Era o prelúdio do meu outono de romantismo. Tinha ouvido rumores das casas de banho do shopping, nos quais nunca acreditara. Com o movimento que lá havia era impossível acontecer tal coisa. “Impossível”, repeti alto, e revi a cara dele deformada pela tusa, os olhos desgovernados, a língua contorcida, nojenta. Quis ter o mar à minha frente para mergulhar no rebentar das ondas e lavar-me daquilo tudo. Mas estávamos já em Outubro, o tempo dos dias de mar acabara. Era agora o tempo dos dias perdidos em aulas e outras frustrações. Fiz por esquecer aquele episódio.
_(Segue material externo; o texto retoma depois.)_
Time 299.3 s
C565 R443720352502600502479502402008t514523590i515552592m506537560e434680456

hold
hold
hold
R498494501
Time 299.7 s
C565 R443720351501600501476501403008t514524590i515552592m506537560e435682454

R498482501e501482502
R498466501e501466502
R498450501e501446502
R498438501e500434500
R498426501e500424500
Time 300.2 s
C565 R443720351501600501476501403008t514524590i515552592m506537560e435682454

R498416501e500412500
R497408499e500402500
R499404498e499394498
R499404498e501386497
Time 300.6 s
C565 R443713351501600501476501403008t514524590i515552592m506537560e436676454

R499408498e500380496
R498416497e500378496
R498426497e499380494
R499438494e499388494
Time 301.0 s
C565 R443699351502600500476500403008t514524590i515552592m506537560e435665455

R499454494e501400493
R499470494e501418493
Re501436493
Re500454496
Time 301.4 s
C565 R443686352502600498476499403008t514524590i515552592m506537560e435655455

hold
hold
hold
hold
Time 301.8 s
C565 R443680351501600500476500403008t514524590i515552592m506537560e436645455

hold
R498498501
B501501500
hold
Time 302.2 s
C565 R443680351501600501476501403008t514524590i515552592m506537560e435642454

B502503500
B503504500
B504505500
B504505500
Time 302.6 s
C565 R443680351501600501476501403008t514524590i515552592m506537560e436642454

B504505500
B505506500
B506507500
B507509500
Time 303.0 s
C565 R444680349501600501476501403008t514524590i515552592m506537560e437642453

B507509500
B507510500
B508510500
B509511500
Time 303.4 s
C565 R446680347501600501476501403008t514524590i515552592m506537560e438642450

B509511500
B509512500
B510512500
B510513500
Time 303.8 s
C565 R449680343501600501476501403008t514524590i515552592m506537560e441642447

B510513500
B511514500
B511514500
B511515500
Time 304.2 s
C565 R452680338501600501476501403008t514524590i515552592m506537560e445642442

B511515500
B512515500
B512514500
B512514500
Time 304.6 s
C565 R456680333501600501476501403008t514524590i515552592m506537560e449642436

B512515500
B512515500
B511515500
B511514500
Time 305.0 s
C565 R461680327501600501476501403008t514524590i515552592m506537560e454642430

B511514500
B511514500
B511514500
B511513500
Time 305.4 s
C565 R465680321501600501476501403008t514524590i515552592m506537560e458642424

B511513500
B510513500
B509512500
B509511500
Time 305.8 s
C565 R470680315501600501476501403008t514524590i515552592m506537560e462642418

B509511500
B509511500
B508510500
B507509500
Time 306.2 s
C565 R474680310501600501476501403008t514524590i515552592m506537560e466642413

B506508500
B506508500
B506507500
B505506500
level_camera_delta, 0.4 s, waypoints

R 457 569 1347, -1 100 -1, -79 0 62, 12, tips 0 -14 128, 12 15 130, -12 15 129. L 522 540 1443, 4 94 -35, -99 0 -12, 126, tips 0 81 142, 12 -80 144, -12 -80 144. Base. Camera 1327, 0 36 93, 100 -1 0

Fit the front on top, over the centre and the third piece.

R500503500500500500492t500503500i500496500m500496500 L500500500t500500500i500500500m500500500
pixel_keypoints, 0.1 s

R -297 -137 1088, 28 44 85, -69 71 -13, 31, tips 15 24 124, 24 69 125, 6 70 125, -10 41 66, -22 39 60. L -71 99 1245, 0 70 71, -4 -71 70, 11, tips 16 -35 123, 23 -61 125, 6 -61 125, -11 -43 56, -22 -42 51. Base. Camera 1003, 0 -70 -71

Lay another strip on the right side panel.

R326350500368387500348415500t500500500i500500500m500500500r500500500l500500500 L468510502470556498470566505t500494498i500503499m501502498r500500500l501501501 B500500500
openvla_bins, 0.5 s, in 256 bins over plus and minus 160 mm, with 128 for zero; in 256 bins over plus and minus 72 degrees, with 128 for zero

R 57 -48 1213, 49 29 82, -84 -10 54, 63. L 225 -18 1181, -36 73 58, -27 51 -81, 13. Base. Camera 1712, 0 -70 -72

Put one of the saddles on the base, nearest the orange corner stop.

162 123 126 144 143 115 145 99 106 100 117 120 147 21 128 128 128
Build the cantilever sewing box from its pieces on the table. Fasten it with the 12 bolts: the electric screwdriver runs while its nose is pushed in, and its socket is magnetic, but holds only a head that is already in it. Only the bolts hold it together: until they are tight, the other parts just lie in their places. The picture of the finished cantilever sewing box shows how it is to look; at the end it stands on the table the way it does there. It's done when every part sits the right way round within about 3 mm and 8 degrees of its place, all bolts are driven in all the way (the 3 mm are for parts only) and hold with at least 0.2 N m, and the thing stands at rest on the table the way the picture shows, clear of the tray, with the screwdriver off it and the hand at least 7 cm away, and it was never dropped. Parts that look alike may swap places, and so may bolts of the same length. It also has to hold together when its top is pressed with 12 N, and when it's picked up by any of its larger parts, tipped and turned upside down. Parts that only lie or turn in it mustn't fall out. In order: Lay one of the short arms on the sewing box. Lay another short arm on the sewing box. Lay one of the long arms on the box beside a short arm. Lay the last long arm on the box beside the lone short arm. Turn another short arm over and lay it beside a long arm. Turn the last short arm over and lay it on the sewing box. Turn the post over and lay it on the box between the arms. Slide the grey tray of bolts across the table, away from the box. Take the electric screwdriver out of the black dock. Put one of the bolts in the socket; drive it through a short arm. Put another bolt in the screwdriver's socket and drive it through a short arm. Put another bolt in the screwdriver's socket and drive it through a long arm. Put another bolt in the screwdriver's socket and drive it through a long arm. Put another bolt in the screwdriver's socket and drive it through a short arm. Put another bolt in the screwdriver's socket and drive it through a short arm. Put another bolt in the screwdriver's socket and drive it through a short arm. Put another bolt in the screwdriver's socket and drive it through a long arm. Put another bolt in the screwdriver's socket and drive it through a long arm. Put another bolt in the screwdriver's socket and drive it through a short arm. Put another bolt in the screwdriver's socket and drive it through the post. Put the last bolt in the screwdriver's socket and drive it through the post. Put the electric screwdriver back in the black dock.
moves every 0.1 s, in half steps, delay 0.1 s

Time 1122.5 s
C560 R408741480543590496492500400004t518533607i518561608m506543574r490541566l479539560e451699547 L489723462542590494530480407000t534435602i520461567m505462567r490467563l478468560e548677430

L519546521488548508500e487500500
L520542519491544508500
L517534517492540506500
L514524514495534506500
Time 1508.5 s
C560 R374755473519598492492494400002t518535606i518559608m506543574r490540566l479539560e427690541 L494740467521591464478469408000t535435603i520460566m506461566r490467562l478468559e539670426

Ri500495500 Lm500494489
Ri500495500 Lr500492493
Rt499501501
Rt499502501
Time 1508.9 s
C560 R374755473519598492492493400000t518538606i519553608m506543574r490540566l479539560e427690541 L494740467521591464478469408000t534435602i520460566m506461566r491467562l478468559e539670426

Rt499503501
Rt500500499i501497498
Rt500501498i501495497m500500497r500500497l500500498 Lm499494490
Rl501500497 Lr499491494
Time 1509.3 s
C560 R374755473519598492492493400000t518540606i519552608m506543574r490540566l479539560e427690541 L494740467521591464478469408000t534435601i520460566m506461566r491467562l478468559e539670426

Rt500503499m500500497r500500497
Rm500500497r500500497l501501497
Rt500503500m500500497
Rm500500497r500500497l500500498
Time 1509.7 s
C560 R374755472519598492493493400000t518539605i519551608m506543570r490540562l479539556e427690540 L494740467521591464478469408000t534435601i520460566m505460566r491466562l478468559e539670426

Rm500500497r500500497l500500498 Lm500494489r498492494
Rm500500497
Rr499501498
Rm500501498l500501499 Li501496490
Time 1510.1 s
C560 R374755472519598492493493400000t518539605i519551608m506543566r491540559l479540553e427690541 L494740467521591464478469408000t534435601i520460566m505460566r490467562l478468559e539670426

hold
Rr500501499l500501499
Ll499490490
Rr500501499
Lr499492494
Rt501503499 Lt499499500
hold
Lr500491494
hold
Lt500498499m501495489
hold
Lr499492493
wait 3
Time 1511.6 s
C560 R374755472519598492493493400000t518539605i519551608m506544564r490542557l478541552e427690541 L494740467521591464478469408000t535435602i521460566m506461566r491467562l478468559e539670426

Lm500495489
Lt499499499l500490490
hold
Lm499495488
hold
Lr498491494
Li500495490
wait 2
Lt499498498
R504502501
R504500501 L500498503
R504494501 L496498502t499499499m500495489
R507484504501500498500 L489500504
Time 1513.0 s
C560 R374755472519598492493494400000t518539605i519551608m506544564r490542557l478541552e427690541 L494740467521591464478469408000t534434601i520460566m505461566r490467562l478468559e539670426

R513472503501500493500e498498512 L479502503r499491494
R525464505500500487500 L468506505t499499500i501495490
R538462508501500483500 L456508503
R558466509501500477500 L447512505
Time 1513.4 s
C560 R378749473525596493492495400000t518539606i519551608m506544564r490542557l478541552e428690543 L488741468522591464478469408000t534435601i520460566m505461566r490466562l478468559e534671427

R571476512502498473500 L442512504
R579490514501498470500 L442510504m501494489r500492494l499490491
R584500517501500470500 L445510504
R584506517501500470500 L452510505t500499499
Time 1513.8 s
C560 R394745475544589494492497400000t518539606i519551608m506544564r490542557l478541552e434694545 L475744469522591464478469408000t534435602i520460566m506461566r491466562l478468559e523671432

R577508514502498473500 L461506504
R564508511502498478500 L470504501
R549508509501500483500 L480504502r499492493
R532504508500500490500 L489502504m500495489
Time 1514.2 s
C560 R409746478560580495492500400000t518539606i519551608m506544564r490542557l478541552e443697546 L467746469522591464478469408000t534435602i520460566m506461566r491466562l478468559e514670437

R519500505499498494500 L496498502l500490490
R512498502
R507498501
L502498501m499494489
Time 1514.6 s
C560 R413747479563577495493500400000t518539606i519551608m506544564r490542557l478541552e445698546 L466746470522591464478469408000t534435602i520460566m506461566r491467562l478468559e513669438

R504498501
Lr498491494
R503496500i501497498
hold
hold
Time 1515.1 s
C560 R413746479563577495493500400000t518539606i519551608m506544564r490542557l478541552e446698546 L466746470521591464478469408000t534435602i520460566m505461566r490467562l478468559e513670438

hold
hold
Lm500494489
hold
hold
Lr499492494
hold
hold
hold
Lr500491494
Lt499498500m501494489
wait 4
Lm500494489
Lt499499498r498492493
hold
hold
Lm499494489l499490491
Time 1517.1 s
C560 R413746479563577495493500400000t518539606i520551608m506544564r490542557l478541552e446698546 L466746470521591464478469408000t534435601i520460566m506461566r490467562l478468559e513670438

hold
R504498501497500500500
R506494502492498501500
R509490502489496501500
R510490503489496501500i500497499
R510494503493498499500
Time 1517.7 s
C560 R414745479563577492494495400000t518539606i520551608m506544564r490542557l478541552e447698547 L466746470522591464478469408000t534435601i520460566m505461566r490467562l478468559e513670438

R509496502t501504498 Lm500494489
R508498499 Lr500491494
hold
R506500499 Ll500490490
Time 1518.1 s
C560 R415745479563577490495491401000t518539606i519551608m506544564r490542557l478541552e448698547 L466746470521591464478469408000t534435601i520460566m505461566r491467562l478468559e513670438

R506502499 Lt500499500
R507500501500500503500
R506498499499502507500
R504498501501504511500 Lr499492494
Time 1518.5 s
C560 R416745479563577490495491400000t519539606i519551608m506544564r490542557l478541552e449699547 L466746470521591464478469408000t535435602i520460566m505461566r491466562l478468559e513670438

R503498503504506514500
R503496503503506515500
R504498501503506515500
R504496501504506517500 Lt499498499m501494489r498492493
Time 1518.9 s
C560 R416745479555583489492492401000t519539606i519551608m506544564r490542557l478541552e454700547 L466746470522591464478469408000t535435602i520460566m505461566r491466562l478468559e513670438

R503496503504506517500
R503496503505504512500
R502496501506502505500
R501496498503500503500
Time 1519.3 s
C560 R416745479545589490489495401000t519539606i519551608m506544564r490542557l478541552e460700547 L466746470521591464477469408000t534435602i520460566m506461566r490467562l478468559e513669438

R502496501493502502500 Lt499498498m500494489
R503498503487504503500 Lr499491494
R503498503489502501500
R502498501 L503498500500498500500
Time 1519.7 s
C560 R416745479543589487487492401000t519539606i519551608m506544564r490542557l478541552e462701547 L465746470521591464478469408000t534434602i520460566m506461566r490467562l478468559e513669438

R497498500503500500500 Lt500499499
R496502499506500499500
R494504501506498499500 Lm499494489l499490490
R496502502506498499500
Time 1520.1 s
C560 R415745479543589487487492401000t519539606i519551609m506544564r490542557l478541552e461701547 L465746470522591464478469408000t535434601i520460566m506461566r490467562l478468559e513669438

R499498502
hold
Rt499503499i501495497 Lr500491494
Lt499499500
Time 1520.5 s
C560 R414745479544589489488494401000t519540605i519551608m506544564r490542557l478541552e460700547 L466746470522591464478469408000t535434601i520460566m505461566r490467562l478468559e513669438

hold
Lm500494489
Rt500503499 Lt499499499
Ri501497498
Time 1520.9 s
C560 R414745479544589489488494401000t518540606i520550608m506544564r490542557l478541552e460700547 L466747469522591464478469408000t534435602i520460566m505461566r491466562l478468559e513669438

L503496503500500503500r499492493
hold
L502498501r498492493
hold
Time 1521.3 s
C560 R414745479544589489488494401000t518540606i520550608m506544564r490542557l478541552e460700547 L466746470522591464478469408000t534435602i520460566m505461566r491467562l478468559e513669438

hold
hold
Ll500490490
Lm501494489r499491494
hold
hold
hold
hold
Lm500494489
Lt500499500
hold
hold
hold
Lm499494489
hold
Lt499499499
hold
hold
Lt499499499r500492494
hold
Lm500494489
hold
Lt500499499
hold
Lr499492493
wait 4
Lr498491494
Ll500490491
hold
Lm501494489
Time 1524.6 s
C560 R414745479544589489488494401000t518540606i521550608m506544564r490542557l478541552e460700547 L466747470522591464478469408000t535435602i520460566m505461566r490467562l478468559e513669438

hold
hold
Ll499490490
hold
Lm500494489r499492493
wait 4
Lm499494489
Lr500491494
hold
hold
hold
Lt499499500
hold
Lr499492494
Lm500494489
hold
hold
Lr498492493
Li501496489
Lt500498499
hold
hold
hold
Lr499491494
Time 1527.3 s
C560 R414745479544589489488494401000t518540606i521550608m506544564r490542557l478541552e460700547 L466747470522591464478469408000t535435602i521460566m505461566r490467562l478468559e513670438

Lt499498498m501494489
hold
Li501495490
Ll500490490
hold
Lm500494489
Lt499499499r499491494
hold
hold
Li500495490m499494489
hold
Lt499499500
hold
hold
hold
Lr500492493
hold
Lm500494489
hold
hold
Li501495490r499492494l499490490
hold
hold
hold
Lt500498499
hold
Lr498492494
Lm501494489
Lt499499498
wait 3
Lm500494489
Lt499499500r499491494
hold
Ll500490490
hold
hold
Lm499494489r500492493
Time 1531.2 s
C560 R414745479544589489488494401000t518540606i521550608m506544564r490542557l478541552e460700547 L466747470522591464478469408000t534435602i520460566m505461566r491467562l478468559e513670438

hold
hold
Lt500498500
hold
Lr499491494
Andava desde o ano passado atrás de uma rapariga que se sentava sempre com uma amiga a estudar num café de Cedofeita. Estudava Direito. Tratava os códigos de forma bruta, mas aos livros que lia nos intervalos dedicava uma imensa ternura. Gostava dos novos autores africanos e brasileiros, reconheci pela capa dois romances do Chico Buarque. Era morena do sol de verão e dela própria. Tinha um ar de índia americana e o riso vivo e franco, sempre à espreita por entre um sorriso gentil. Da amiga nem sei que dizer, mal a via naquela mesa junta à minha
Apesar de todos os planos esboçados com minúcia, nunca tentei sequer um gesto ou uma frase para a conhecer. Bastava-me passar ali o meu tempo. Ia lendo e estudando, como ela, mas nunca pedia chá: ela tomava sempre verde, ou de cidreira, gelado no verão. Eu pedia café, e ouvia canções do Chico Buarque na esperança que a frequência privada dos meus auscultadores capturasse a atenção dela: sonho de mulher em noite de verão / por que é que você veio me perder / quer se divertir fingindo me adorar / ou fingir se enganar me amando pra valer.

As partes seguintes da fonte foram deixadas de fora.